Muchos quizás no entendáis la pasión con la que digo esto, con la que hablo de la familia socialista. Sólo os pido que os pongáis en mi lugar: un joven, en aquel 1996 muy joven, que siente en sus venas la vocación política y que cree, con todas sus fuerzas, que el PSOE, que es mucho más que un Partido, es quién mejor representa su forma de entender la vida y la Política. Un Partido que aúna todo: valores, historia, militancia, esfuerzo, heroísmo, pasión, cambio social y futuro. Una militancia que no me ha impedido, jamás, compartir con el que no piensa como yo o más aún, hacer Política para un espectro social mucho más amplio que el exclusivamente socialista. Un Partido que se abre a una pluralidad de personas y que es bueno que sea así, porque con visiones sectarias de lo que debe ser el PSOE estaríamos fallando al mismo mandato de nuestro fundador Pablo Iglesias.

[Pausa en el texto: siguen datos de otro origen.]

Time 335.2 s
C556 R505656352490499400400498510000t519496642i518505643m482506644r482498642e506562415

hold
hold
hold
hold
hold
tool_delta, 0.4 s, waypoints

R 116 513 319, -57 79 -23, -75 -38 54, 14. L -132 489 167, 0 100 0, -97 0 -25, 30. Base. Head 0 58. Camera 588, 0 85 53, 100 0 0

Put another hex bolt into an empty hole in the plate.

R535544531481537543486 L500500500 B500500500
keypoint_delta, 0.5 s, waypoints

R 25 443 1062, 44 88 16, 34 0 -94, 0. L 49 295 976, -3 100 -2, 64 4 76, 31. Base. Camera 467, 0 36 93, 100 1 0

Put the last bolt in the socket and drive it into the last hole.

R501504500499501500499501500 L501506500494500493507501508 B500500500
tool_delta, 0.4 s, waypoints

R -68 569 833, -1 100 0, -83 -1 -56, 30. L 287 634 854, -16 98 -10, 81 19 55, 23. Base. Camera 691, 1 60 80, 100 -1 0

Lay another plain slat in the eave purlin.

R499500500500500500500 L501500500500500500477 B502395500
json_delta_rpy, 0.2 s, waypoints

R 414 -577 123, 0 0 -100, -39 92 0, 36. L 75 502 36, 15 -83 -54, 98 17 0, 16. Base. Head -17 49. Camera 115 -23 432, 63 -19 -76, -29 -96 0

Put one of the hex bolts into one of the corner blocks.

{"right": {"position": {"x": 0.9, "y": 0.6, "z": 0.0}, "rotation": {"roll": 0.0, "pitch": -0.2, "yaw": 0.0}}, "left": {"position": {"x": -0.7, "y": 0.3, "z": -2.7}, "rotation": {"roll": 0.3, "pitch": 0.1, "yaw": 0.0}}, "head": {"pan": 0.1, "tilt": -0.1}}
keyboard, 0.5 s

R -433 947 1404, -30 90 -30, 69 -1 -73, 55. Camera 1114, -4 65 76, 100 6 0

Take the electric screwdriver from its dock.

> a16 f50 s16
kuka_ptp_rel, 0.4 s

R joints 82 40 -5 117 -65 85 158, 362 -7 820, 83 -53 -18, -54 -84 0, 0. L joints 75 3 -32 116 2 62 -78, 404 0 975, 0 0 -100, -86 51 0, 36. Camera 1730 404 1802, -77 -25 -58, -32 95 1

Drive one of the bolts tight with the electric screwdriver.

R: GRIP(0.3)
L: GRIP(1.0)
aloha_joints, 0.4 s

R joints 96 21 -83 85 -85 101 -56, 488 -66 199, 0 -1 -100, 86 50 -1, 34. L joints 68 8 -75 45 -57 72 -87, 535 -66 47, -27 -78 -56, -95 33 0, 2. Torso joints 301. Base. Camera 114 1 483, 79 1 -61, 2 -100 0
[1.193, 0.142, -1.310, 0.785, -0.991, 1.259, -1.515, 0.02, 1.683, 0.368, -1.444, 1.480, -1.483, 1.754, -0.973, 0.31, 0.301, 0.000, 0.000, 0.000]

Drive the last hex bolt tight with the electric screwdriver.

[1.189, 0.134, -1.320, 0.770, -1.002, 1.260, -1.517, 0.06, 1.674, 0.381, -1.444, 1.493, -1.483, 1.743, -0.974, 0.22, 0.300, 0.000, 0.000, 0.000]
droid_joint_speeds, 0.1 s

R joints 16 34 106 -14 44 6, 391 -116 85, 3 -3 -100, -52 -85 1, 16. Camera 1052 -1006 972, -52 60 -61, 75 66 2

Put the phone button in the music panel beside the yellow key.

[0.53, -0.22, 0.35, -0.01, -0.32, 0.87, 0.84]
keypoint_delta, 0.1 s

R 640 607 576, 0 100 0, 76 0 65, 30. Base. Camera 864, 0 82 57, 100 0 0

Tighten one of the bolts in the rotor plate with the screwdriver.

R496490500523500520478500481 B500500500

Y ahora me dirijo a ti, que quizás sientes vocación política, que quizás tienes dudas, que incluso te planteas que el PSOE es la opción política que, por historia, valores y proyecto, mejor te representa… Sé valiente. Da el paso. Ten claro algunas cosas: militar en las Juventudes Socialistas y en el PSOE, es mucho más que formar parte de un Partido, es formar parte de una familia, compartir su historia, ser herederos de una tradición común, de una forma de ser y de actuar. Con todos los errores que se nos quieran achacar –que los hay- también virtudes y heroísmo llenan nuestra historia… Y te digo más: el PSOE sigue siendo un partido necesario para la sociedad. Un partido útil. Y formar parte de esta familia y este proyecto político es, creéme, un honor...

Un honor que yo quiero vivir hasta el final.